Calling it the "Scrubs for Sicko" campaign, organizers will recruit registered nurses and doctors to every theater in the nation where "SiCKO" opens to ensure that caregivers -- in "SiCKO" scrubs -- are in the audience.
The caregivers will distribute information and urge moviegoers to join the drive for a fundamental overhaul of the nation's dysfunctional healthcare system -- as is so brilliantly described in "SiCKO." They will urge the audience to help pass single-payer/Medicare-for-all-type legislation such as HR 676 now pending in Congress and several states, and make it a central focus of the presidential campaign.
Nurses and doctors are serving as co-hosts of "SiCKO" premieres across the nation.
A delegation of nurses and doctors from across the country will embark on a tour of East Coast cities beginning today in New York to help energize the nurse grassroots.
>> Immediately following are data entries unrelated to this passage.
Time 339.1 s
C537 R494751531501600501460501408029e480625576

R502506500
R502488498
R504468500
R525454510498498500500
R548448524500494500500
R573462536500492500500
The tour will mostly take place in a colorfully-wrapped bus encouraging people to see the movie and is being planned in conjunction with premieres of the film in New York, Washington D.C., and other locales.
"SiCKO" profiles a number of Americans with insurance who have been denied needed care by their insurance companies, describes how the insurance-based healthcare system is structured to keep it that way, and provides examples of other industrialized nations where insurance companies do not stand in the way of medical care.
The campaign will highlight the need for reforms that prevent insurance companies from denying care, and send a strong signal to politicians in Congress, state capitals, and the presidential race who are promoting insurance-based reforms.
HR 676 and similar bills in several state legislatures would have one public entity collecting and disbursing all revenues for care delivered by our current, mostly-private hospitals, clinics, and doctors, similar to how Medicare works. The system is universal, assures comprehensive benefits, guarantees freedom to choose your provider, and controls costs. It also drastically curbs administrative costs -- and the waste caused by insurance company profits and paperwork.